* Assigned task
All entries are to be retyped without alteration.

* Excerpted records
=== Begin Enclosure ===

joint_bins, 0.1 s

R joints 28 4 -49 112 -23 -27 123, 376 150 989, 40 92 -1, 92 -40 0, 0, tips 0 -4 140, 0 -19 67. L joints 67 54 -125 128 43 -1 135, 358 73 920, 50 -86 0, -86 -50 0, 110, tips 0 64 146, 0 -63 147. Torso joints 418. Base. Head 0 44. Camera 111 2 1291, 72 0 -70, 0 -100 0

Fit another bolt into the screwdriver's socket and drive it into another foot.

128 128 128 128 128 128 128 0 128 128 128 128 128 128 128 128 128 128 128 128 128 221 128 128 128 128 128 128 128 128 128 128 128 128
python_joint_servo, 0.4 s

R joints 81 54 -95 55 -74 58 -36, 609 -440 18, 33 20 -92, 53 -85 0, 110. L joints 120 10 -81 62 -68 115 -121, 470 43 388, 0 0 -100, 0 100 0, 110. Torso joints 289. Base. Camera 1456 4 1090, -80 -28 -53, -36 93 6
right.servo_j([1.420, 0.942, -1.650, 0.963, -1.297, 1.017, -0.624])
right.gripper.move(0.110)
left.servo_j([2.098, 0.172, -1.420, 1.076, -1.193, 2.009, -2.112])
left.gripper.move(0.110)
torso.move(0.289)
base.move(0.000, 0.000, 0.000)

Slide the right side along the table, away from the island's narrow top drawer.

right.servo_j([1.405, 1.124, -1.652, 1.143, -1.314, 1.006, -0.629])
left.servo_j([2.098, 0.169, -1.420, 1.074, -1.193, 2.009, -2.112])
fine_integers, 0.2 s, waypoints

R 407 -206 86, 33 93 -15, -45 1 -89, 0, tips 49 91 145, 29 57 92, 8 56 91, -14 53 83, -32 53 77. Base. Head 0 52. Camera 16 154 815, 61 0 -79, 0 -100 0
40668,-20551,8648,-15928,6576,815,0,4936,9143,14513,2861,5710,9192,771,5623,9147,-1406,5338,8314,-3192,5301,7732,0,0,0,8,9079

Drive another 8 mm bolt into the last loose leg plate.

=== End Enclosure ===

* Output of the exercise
joint_bins, 0.1 s

R joints 28 4 -49 112 -23 -27 123, 376 150 989, 40 92 -1, 92 -40 0, 0, tips 0 -4 140, 0 -19 67. L joints 67 54 -125 128 43 -1 135, 358 73 920, 50 -86 0, -86 -50 0, 110, tips 0 64 146, 0 -63 147. Torso joints 418. Base. Head 0 44. Camera 111 2 1291, 72 0 -70, 0 -100 0

Fit another bolt into the screwdriver's socket and drive it into another foot.

128 128 128 128 128 128 128 0 128 128 128 128 128 128 128 128 128 128 128 128 128 221 128 128 128 128 128 128 128 128 128 128 128 128
python_joint_servo, 0.4 s

R joints 81 54 -95 55 -74 58 -36, 609 -440 18, 33 20 -92, 53 -85 0, 110. L joints 120 10 -81 62 -68 115 -121, 470 43 388, 0 0 -100, 0 100 0, 110. Torso joints 289. Base. Camera 1456 4 1090, -80 -28 -53, -36 93 6
right.servo_j([1.420, 0.942, -1.650, 0.963, -1.297, 1.017, -0.624])
right.gripper.move(0.110)
left.servo_j([2.098, 0.172, -1.420, 1.076, -1.193, 2.009, -2.112])
left.gripper.move(0.110)
torso.move(0.289)
base.move(0.000, 0.000, 0.000)

Slide the right side along the table, away from the island's narrow top drawer.

right.servo_j([1.405, 1.124, -1.652, 1.143, -1.314, 1.006, -0.629])
left.servo_j([2.098, 0.169, -1.420, 1.074, -1.193, 2.009, -2.112])
fine_integers, 0.2 s, waypoints

R 407 -206 86, 33 93 -15, -45 1 -89, 0, tips 49 91 145, 29 57 92, 8 56 91, -14 53 83, -32 53 77. Base. Head 0 52. Camera 16 154 815, 61 0 -79, 0 -100 0
40668,-20551,8648,-15928,6576,815,0,4936,9143,14513,2861,5710,9192,771,5623,9147,-1406,5338,8314,-3192,5301,7732,0,0,0,8,9079

Drive another 8 mm bolt into the last loose leg plate.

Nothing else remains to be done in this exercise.